8.2.2 Combining hashes and positions

Since we want to return the leftmost position of the minimum and not the minimum itself, we need to keep track of the positions alongside values. While we could simply store value-position tuples in the buffer, what we do in practice is that we only use the upper 16 bits of each hash value and store the position in the lower 16 bits. This way, taking the minimum still prioritize the smallest values and breaks ties in favor of the leftmost occurrence as expected. Since the position is stored using 16 bits, strings longer than 216 characters are processed in chunks of 216. We note here that while using a 16-bit hash is usually not sufficient for k-mer indexing purposes, this is sufficiently good for selecting the minimum of a window when w \ll 2^{16}, which is typically the case in bioinformatics applications. We intentionally do not expose this hash to the user, and recommend instead to compute a second larger hash for indexing purposes if needed.

8.3 Computing canonical minimizers

The algorithm we described so far does not take reverse-complement into account. However, in many applications, we want a sequence and its reverse-complement to output the same result. To satisfy this constraint, canonical minimizers should return the same set of k-mers regardless of the orientation of the input. Specifically, if the canonical minimizer of a window W is at position p, then the canonical minimizer of the reverse-complement of W should be at position |W| - k - p = w-1-p. In practice, canonical minimizers are often overlooked as an implementation detail and most existing methods simply compare canonical k-mers, computed as \widehat{x} = \min(x, \operatorname{rc}(x)), which gives a weaker guarantee (Marçais et al., 2024).

The first step is to adapt the hash function so that a k-mer and its reverse-complement are always hashed to the same value. For rolling hashes, this can easily be achieved using the method described in Section 7.2.3.

Following (Pan & Reinert, 2024), we define the canonical strand for each window of length \ell = w + k - 1 as the strand where the count of GT bases2 (encoded as 11 and 10 respectively) is the highest, as shown in Algorithm 8.5. This count is in [0, \ell] and when \ell is odd there can be no tie between the two strands. In code, we instead compute the more symmetric \#\texttt{GT} -\#\texttt{AC} = 2\#\texttt{GT} - \ell, which is in [-\ell, \ell], so that count >0 defines the canonical strand. Then, we select the leftmost forward minimizer when the window is canonical, and the rightmost reverse-complement minimizer when the window is not canonical.

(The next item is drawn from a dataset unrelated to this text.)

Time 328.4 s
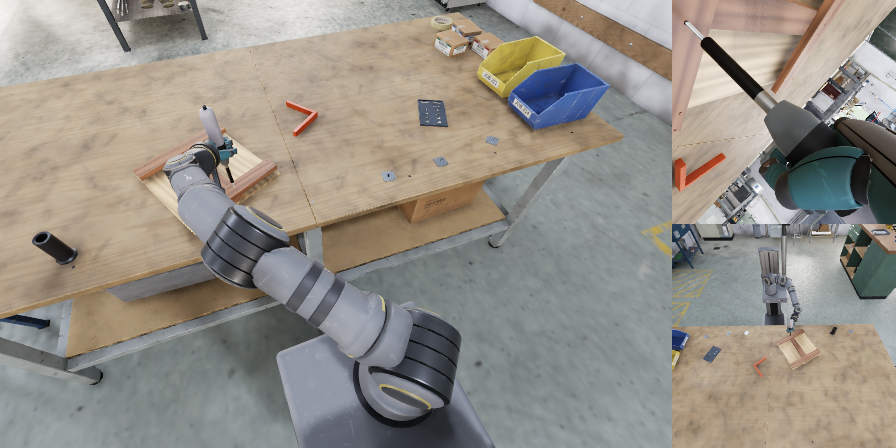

Algorithm 8.5: Counting \#\texttt{GT} - \#\texttt{AC}. It can never be 0 when \ell is odd, and a window is canonical if this is positive.
\begin{algorithmic} \Function{canonical}{$w, k, \texttt{in\_out}$} \Comment{\texttt{in\_out} iterates pairs (last bp, first bp) of each window.} \State{$\ell \gets w + k - 1$} \Comment{Window length, it must be odd to guarantee canonicity.} \State{$c \gets -\ell$} \Comment{Count $\#\texttt{GT} - \#\texttt{AC}$, starting at $-\ell$ and adding/subtracting 2 for each \texttt{G} or \texttt{T}.} \For{$(\texttt{in\_bp}, \texttt{\_})$ in $\texttt{in\_out}[0:\ell-1]$} \Comment{The first $\ell-1$ iterations, there is no \texttt{out\_bp}.} \State{$c \gets c + (\texttt{in\_bp \& 2})$} \EndFor \For{$(\texttt{in\_bp}, \texttt{out\_bp})$ in $\texttt{in\_out}[\ell-1:]$} \Comment{2-bit bp coming in and out of each window.} \State{$c \gets c + (\texttt{in\_bp \& 2})$} \State{\textbf{yield} $c > 0$} \Comment{A window is canonical if $\#\texttt{GT} > \#\texttt{AC}$.} \State{$c \gets c - (\texttt{out\_bp \& 2})$} \EndFor \EndFunction \end{algorithmic}

The benefit of this method over, say, determining the strand via the middle character (assuming again that \ell is odd), is that the GT count is more stable across consecutive windows, since it varies by \pm 1. This way, the strandedness and thus the chosen minimizer is less likely to flip between adjacent windows.

One small drawback of this scheme is that it is not forward, i.e. the selected positions are not guaranteed to be non-decreasing. Suppose for instance that a long window has many occurrences of the smallest minimizer, and that shifting the window one position changes its canonical strand. In that case, the position of the sampled minimizer could jump backwards: from sampling the rightmost minimizer to sampling the leftmost minimizer. In practice, this does not seem to be a major limitation, both because it is rare and because downstream methods usually work fine on non-forward schemes anyway. Another (slower) scheme for canonical minimizers preserving the forward property is described Appendix B.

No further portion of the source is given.